How Severe It Can Get
Most immunotherapy-related diarrhea is mild to moderate, but it can escalate. Severe colitis, if left untreated, carries a risk of bowel perforation, estimated at 1.0 to 1.5% of all patients treated with checkpoint inhibitors. A perforation is a hole in the colon wall and is a life-threatening emergency requiring surgery. This is why oncology teams take new-onset diarrhea during immunotherapy seriously, even when symptoms seem manageable at first.
How It’s Treated
Treatment depends on severity, graded on a scale from 1 (mild increase in stool frequency) to 4 (life-threatening). For mild cases, your oncologist may simply monitor symptoms and recommend dietary adjustments while continuing immunotherapy.
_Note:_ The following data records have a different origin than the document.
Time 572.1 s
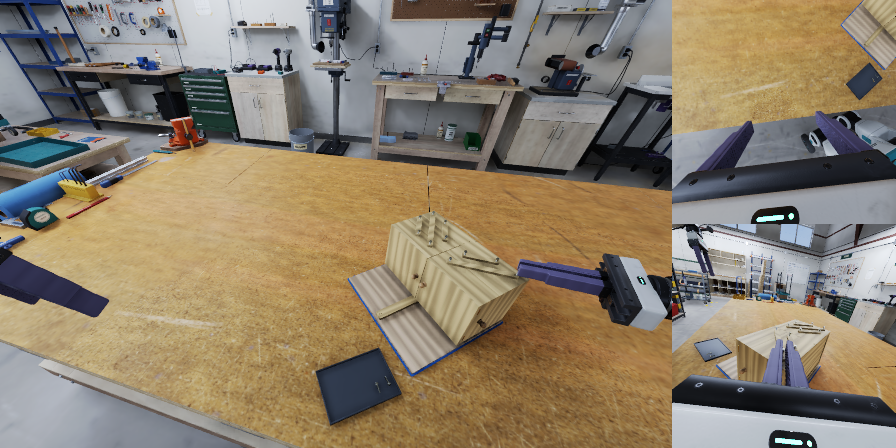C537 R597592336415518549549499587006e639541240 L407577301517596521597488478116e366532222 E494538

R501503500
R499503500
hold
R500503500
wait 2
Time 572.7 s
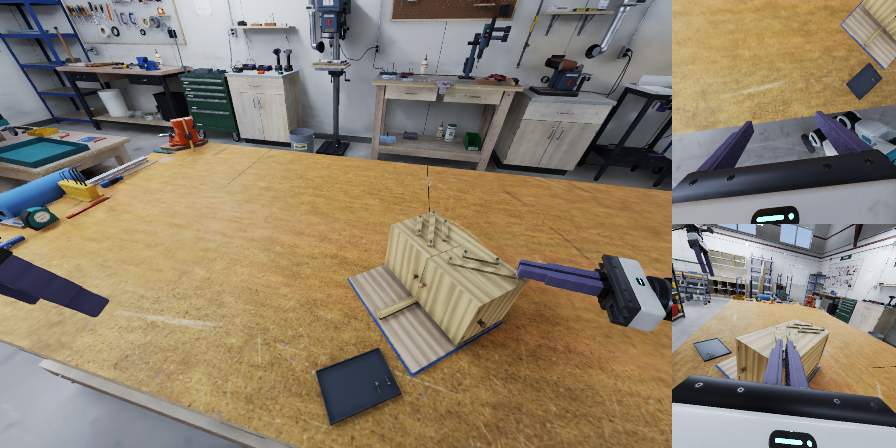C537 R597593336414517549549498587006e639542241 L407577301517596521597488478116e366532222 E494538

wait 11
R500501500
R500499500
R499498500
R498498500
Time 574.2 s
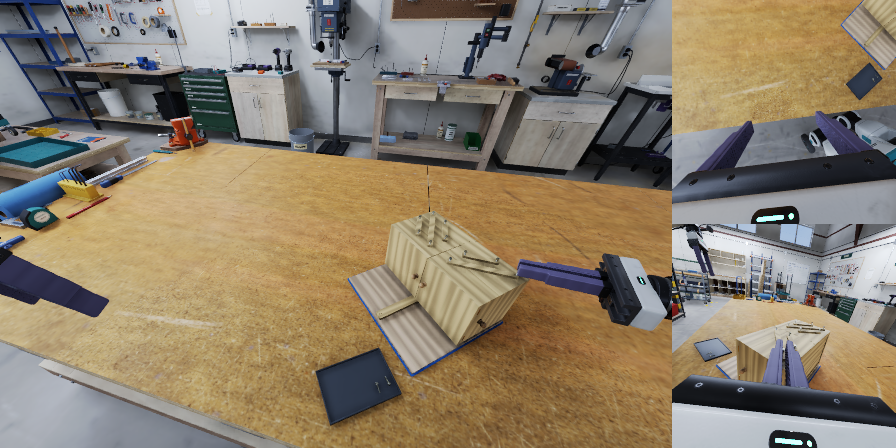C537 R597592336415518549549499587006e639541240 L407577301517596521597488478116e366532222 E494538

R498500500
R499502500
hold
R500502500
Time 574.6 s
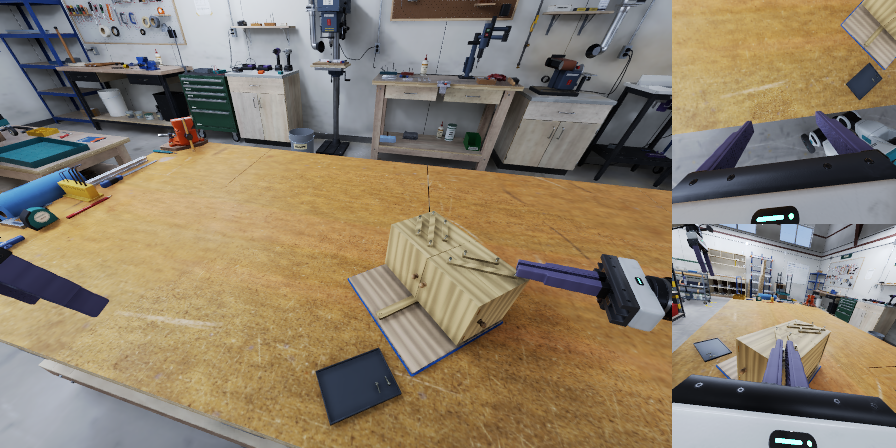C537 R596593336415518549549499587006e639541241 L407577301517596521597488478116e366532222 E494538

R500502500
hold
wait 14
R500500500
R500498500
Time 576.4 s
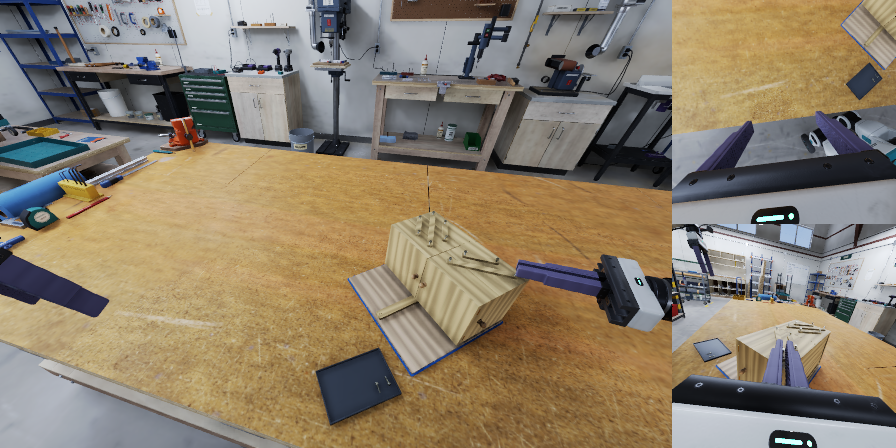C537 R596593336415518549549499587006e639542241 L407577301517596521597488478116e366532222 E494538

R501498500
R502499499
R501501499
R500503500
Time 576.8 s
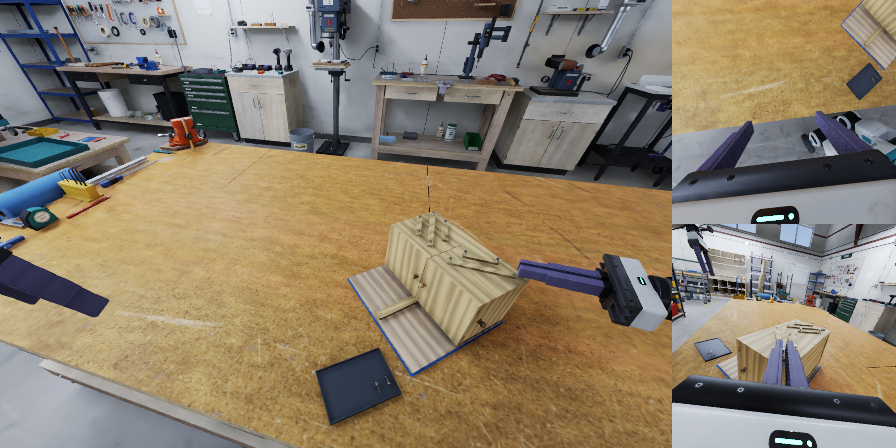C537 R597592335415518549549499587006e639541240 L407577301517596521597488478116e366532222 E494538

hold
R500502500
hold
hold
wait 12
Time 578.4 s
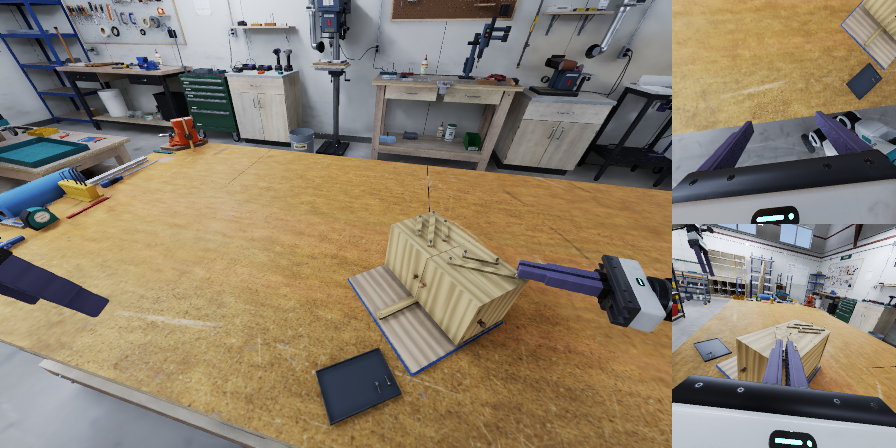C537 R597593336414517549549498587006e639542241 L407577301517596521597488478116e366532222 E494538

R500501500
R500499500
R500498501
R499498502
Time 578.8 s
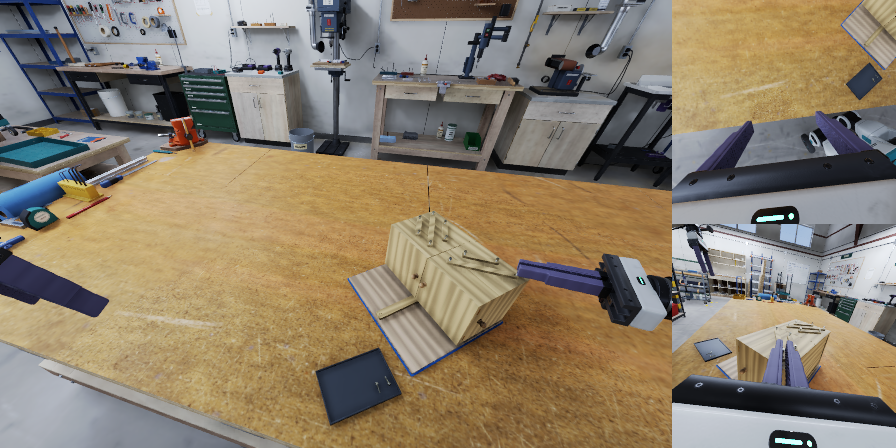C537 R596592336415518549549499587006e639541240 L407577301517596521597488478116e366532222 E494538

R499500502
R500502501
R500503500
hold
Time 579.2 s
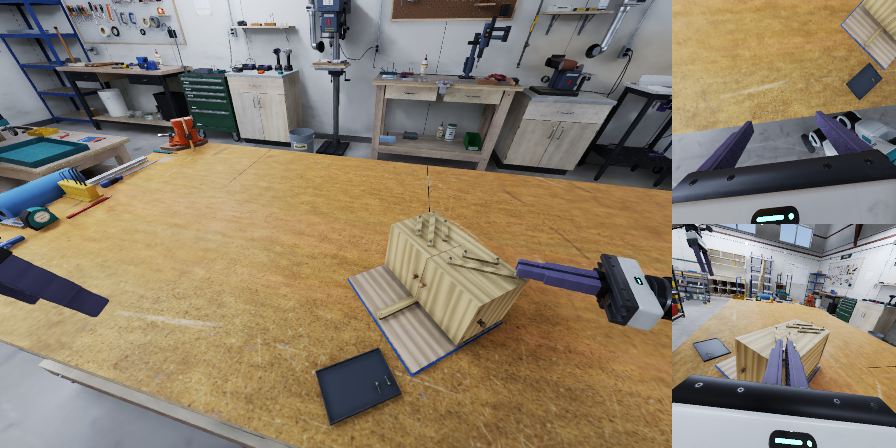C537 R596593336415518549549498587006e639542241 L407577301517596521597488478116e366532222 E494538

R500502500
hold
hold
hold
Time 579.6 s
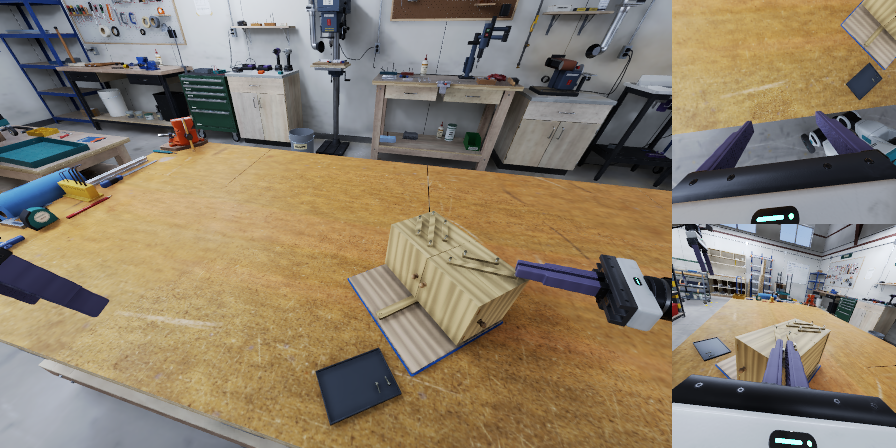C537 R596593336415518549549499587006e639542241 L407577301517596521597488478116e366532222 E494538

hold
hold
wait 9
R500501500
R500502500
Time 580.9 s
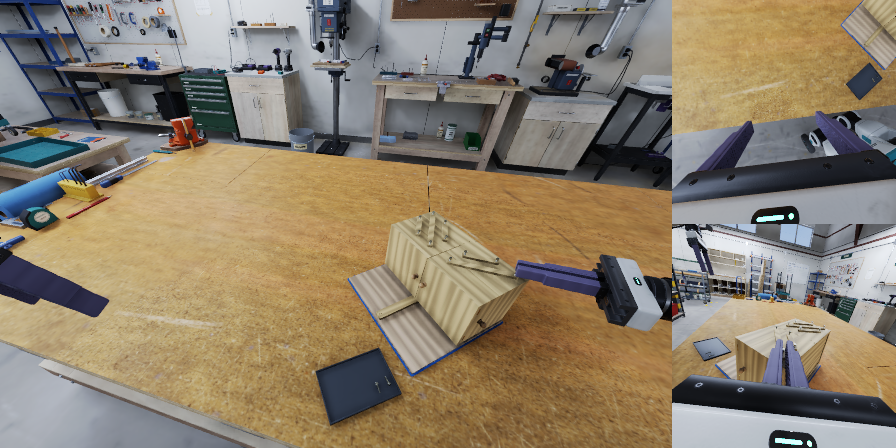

For moderate cases (grade 2), the standard approach is high-dose steroids to suppress the immune attack on your gut. If symptoms don’t improve within 48 to 72 hours, the steroid dose is increased. When steroids alone aren’t enough, which can happen within two to five days, doctors add a biologic medication that targets inflammation more precisely. These biologics are given as infusions at specific intervals over several weeks.
For severe or life-threatening cases (grades 3 and 4), treatment starts with intravenous steroids, and biologic therapy is added quickly if there’s no improvement within a few days or if colonoscopy reveals ulcers. Immunotherapy is typically paused during treatment and may be permanently discontinued depending on the severity. Most patients with moderate colitis recover within weeks once appropriate treatment starts, though steroid tapers are gradual to prevent relapse.
Other Causes to Rule Out
Not every case of diarrhea during immunotherapy is caused by the immune system attacking the colon. Infections, particularly Clostridioides difficile (a bacterial infection common in hospitalized patients), can mimic immune-mediated colitis and require completely different treatment. Oncology teams routinely test stool samples for infections before starting steroids, since suppressing the immune system during an active infection would make things worse. Other possibilities include side effects from concurrent medications, dietary changes, or cancer-related factors, all of which need to be considered before attributing diarrhea to the immunotherapy itself.